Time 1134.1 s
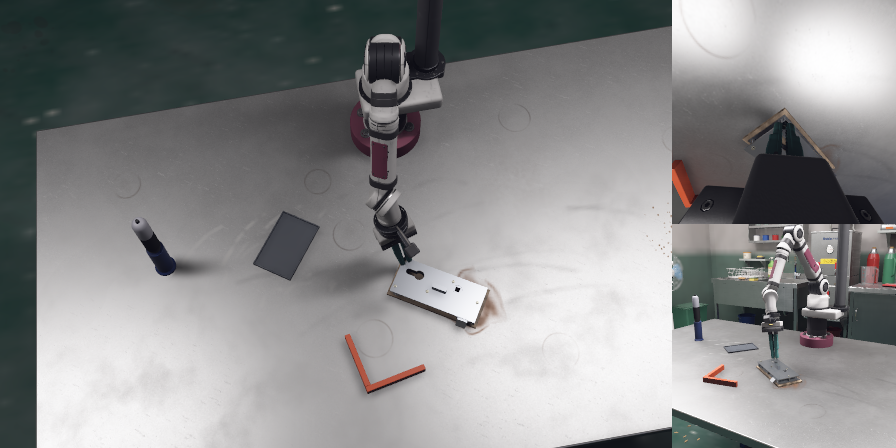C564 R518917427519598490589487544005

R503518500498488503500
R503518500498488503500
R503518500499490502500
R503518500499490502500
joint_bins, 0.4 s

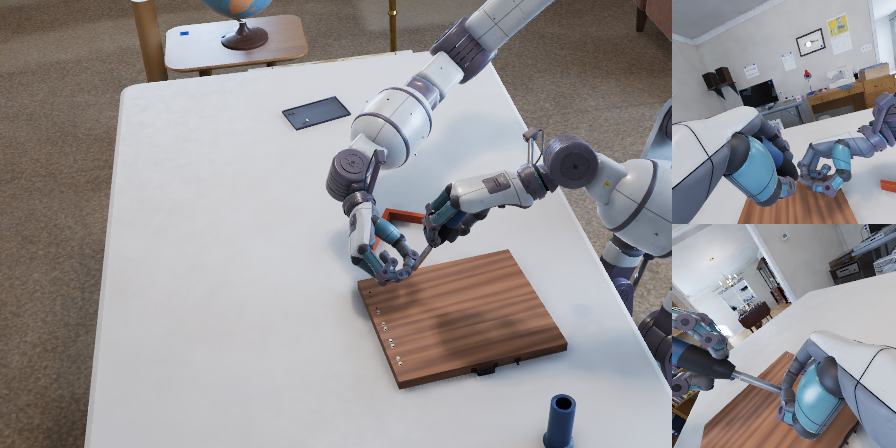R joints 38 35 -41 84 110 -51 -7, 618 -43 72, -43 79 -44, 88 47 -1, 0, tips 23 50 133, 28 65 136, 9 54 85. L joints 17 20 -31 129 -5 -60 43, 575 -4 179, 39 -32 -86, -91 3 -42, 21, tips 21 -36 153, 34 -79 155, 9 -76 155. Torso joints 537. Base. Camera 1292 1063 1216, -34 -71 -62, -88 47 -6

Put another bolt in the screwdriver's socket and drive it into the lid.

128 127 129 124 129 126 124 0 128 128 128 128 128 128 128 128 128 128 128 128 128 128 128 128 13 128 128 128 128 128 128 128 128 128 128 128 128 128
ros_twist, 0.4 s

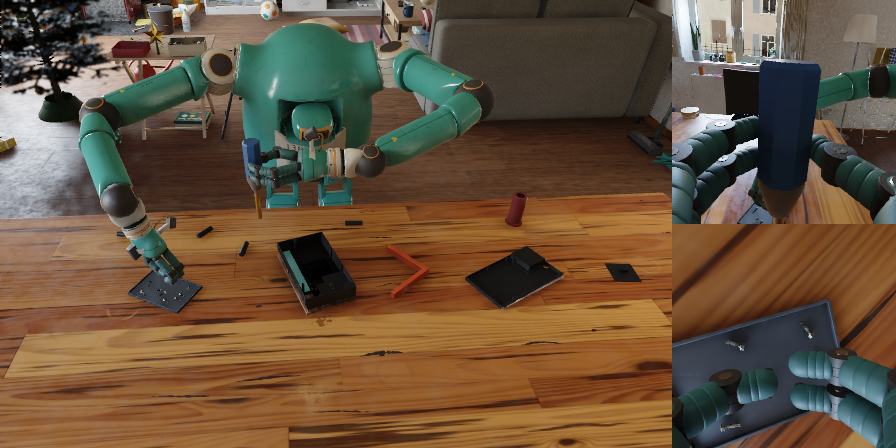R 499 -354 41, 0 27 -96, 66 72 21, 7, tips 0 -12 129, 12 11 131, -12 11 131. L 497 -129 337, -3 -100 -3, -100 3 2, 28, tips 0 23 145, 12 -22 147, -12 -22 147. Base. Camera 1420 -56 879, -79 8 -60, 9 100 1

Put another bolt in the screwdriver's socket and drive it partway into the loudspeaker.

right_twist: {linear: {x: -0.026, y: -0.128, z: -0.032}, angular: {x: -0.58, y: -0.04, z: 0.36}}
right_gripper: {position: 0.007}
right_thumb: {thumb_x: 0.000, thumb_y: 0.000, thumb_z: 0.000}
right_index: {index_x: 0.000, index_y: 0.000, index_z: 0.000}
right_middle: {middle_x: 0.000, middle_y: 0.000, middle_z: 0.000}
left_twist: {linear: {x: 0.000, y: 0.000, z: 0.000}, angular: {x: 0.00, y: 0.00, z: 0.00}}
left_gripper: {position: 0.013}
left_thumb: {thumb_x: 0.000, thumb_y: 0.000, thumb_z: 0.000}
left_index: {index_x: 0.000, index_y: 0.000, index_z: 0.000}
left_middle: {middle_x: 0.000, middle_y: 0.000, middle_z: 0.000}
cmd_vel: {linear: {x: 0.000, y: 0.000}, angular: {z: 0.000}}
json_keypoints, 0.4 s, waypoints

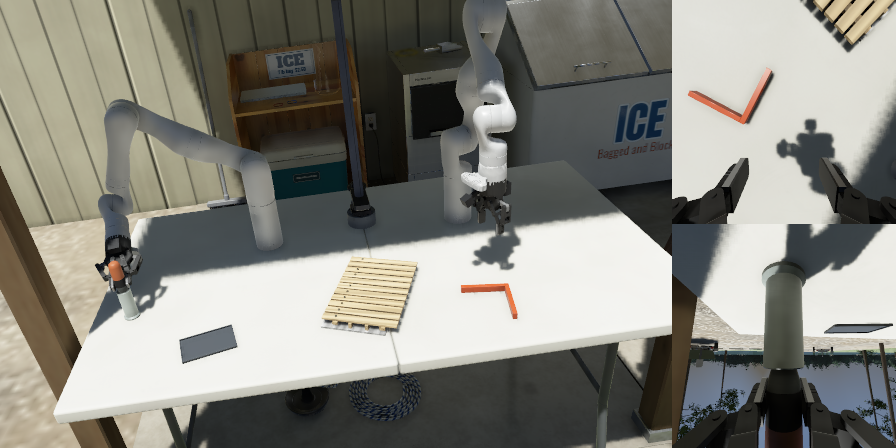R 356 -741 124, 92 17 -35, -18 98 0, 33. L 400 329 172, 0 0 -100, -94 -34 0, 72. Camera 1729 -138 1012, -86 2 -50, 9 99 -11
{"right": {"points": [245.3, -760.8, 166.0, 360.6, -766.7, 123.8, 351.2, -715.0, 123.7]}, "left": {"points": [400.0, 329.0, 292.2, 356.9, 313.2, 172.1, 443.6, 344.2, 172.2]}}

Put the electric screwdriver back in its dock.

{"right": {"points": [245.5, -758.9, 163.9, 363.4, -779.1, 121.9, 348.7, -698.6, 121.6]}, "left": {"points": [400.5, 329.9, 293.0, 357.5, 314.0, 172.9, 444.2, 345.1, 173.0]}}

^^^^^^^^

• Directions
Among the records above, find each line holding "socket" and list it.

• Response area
Put another bolt in the screwdriver's socket and drive it into the lid.
Put another bolt in the screwdriver's socket and drive it partway into the loudspeaker.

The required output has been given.